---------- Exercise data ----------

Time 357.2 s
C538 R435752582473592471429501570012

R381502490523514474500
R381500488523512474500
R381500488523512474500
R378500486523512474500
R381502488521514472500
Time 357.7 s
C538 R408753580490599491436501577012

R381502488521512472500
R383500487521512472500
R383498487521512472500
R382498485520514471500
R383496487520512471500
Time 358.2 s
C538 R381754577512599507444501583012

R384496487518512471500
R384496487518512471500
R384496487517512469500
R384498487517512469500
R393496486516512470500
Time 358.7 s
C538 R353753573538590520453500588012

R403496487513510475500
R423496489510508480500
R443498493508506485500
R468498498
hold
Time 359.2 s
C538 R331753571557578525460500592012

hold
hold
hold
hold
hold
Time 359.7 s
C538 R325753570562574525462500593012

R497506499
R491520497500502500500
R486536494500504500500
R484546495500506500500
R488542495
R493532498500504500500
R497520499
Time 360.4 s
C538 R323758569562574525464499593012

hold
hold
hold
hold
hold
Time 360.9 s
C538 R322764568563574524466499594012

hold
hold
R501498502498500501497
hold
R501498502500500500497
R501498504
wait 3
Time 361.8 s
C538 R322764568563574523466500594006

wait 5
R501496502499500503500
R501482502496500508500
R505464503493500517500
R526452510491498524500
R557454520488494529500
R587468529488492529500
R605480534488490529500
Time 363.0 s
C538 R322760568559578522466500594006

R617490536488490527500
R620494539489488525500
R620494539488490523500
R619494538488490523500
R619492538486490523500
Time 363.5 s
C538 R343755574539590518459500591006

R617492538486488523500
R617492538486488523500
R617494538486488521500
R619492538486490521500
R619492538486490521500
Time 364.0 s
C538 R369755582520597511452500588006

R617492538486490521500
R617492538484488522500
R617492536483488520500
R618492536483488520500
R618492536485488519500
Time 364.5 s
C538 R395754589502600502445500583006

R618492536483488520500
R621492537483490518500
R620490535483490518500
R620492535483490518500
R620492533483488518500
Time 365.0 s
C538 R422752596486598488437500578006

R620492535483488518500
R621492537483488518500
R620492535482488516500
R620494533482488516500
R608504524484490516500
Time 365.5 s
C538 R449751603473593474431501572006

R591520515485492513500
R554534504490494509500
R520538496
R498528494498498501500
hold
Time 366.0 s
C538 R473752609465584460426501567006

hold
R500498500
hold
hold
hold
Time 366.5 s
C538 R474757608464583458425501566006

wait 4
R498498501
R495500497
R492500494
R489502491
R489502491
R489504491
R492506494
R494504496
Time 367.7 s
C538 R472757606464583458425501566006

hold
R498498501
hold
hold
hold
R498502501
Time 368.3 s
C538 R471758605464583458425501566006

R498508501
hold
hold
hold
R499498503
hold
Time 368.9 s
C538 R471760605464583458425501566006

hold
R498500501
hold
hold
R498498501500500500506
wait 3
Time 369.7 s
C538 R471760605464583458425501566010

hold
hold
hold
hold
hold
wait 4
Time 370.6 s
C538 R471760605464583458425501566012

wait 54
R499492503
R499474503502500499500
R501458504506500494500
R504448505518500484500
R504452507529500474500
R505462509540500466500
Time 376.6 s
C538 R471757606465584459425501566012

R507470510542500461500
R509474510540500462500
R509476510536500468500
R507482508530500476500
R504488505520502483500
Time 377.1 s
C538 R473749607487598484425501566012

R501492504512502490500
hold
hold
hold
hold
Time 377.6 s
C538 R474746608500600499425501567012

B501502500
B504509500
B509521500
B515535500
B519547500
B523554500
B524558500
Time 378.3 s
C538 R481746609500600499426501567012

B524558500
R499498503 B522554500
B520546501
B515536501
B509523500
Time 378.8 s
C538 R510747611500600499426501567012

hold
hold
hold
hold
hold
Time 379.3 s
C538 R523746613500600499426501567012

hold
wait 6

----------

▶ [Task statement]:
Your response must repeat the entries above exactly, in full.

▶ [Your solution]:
Time 357.2 s
C538 R435752582473592471429501570012

R381502490523514474500
R381500488523512474500
R381500488523512474500
R378500486523512474500
R381502488521514472500
Time 357.7 s
C538 R408753580490599491436501577012

R381502488521512472500
R383500487521512472500
R383498487521512472500
R382498485520514471500
R383496487520512471500
Time 358.2 s
C538 R381754577512599507444501583012

R384496487518512471500
R384496487518512471500
R384496487517512469500
R384498487517512469500
R393496486516512470500
Time 358.7 s
C538 R353753573538590520453500588012

R403496487513510475500
R423496489510508480500
R443498493508506485500
R468498498
hold
Time 359.2 s
C538 R331753571557578525460500592012

hold
hold
hold
hold
hold
Time 359.7 s
C538 R325753570562574525462500593012

R497506499
R491520497500502500500
R486536494500504500500
R484546495500506500500
R488542495
R493532498500504500500
R497520499
Time 360.4 s
C538 R323758569562574525464499593012

hold
hold
hold
hold
hold
Time 360.9 s
C538 R322764568563574524466499594012

hold
hold
R501498502498500501497
hold
R501498502500500500497
R501498504
wait 3
Time 361.8 s
C538 R322764568563574523466500594006

wait 5
R501496502499500503500
R501482502496500508500
R505464503493500517500
R526452510491498524500
R557454520488494529500
R587468529488492529500
R605480534488490529500
Time 363.0 s
C538 R322760568559578522466500594006

R617490536488490527500
R620494539489488525500
R620494539488490523500
R619494538488490523500
R619492538486490523500
Time 363.5 s
C538 R343755574539590518459500591006

R617492538486488523500
R617492538486488523500
R617494538486488521500
R619492538486490521500
R619492538486490521500
Time 364.0 s
C538 R369755582520597511452500588006

R617492538486490521500
R617492538484488522500
R617492536483488520500
R618492536483488520500
R618492536485488519500
Time 364.5 s
C538 R395754589502600502445500583006

R618492536483488520500
R621492537483490518500
R620490535483490518500
R620492535483490518500
R620492533483488518500
Time 365.0 s
C538 R422752596486598488437500578006

R620492535483488518500
R621492537483488518500
R620492535482488516500
R620494533482488516500
R608504524484490516500
Time 365.5 s
C538 R449751603473593474431501572006

R591520515485492513500
R554534504490494509500
R520538496
R498528494498498501500
hold
Time 366.0 s
C538 R473752609465584460426501567006

hold
R500498500
hold
hold
hold
Time 366.5 s
C538 R474757608464583458425501566006

wait 4
R498498501
R495500497
R492500494
R489502491
R489502491
R489504491
R492506494
R494504496
Time 367.7 s
C538 R472757606464583458425501566006

hold
R498498501
hold
hold
hold
R498502501
Time 368.3 s
C538 R471758605464583458425501566006

R498508501
hold
hold
hold
R499498503
hold
Time 368.9 s
C538 R471760605464583458425501566006

hold
R498500501
hold
hold
R498498501500500500506
wait 3
Time 369.7 s
C538 R471760605464583458425501566010

hold
hold
hold
hold
hold
wait 4
Time 370.6 s
C538 R471760605464583458425501566012

wait 54
R499492503
R499474503502500499500
R501458504506500494500
R504448505518500484500
R504452507529500474500
R505462509540500466500
Time 376.6 s
C538 R471757606465584459425501566012

R507470510542500461500
R509474510540500462500
R509476510536500468500
R507482508530500476500
R504488505520502483500
Time 377.1 s
C538 R473749607487598484425501566012

R501492504512502490500
hold
hold
hold
hold
Time 377.6 s
C538 R474746608500600499425501567012

B501502500
B504509500
B509521500
B515535500
B519547500
B523554500
B524558500
Time 378.3 s
C538 R481746609500600499426501567012

B524558500
R499498503 B522554500
B520546501
B515536501
B509523500
Time 378.8 s
C538 R510747611500600499426501567012

hold
hold
hold
hold
hold
Time 379.3 s
C538 R523746613500600499426501567012

hold
wait 6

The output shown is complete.